Tuesday, 12/12/2017 | 8:25 UTC+1

L’Afrique doit importer de la technique, pas de la culture

culture africaine

Par : Lisapo ya Kama

Qui détient la science et la technique dirige le monde.

 Quand on regarde les différentes puissances qui se sont succédées dans le monde, on remarque que ces Etats ou ensembles étaient tous des lieux où le savoir fut à son meilleur niveau. Les Africains ont été les premiers à dominer le monde. Nées en Afrique australe et dans les grands Lacs, les sciences ont germé dans l’intérieur du continent avant d’être portées à leur sommet par les Noirs en Egypte antique. L’Afrique dominait le monde dans la médecine, dans l’architecture, les mathématiques, la physique, la chimie, le génie et la stratégie militaire, dans les sciences humaines etc..

La civilisation égyptienne, civilisation la plus grande de l’antiquité et la plus déterminante de l’histoire humaine, a brillé grâce à ses prouesses scientifiques et sa capacité à se défendre. C’est d’Egypte qu’un peuple blanc appelé Étrusque a pris ses connaissances en architecture à partir desquelles se bâtira l’empire romain. C’est en Egypte que TOUS LES SAVANTS GRECS sont venus apprendre les théorèmes et trouvailles qu’on leur attribue faussement aujourd’hui. C’est grâce à cet héritage africain, que les grecs et les romains ont dominé le monde. Lorsque Rome tomba, les Arabes prirent l’Egypte et recueillirent les sciences africaines traduites en grec. Ces sciences furent par la suite développées dans le monde arabo-musulman, initiant ainsi la domination des Arabes sur le monde. Ce sont les Noirs islamisés du Maghreb, dits Maures, qui vont introduire en Europe les sciences que leurs ancêtres africains inventèrent. L’Europe récupéra ces sciences, initiant ainsi sa renaissance et la domination occidentale jusqu’à nos jours.
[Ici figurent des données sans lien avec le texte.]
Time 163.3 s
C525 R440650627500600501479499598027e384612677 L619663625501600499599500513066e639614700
Moralité : si l’Afrique veut revenir au devant de la scène mondiale, elle doit

acquérir les sciences occidentales comme le font les Asiatiques de nos jours.

 

Mais ce qu’il faut dire, c’est que si le transfert scientifique et technique s’est fait d’une civilisation à une autre, le peuple qui recevait a toujours veillé à préserver sa culture. Les grecs n’ont pas absorbé les sciences égyptiennes en langue africaine, ils les ont traduites dans leur langue. Les Romains ont pris l’architecture Étrusque, tout en refusant le matriarcat Étrusque hérité d’Afrique. Les Arabes ont traduit les sciences africaines grecques dans leur langue, sans absorber les religions de ces derniers. Les Européens ont fait leurs les sciences maures en les traduisant dans leurs langues et en en écartant le contenu islamique. Toutes ces grandes civilisations n’ont absorbé que de la technique, elles n’ont pas pris de culture, ou n’en n’ont pas pris tout l’essentiel.
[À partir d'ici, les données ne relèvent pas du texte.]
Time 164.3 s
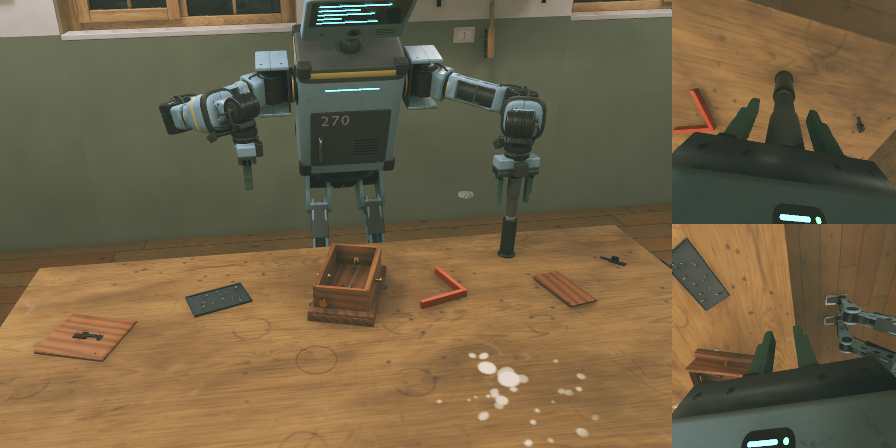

La culture, comme la religion, comme la langue, est la vis de sécurité d’un peuple. C’est l’identité profonde d’un peuple. Et un peuple avec une identité perdue, comme les Noirs aujourd’hui, est un peuple mort, exploitable à souhait. Tous les autres l’ont compris, sauf les Africains. Les Noirs absorbent les cultures des autres, les religions des autres, les langues des autres. Alors que nous sommes le peuple le plus attaqué culturellement au monde, le peuple qui a absorbé comme personne les influences extérieures, défendre notre culture est une question de survie. Si nous devons légitimement acquérir les sciences pour mieux nous réaliser, ces sciences doivent être absorbées tout en protégeant notre culture. L’Afrique doit donc importer de la technique, pas de la culture. 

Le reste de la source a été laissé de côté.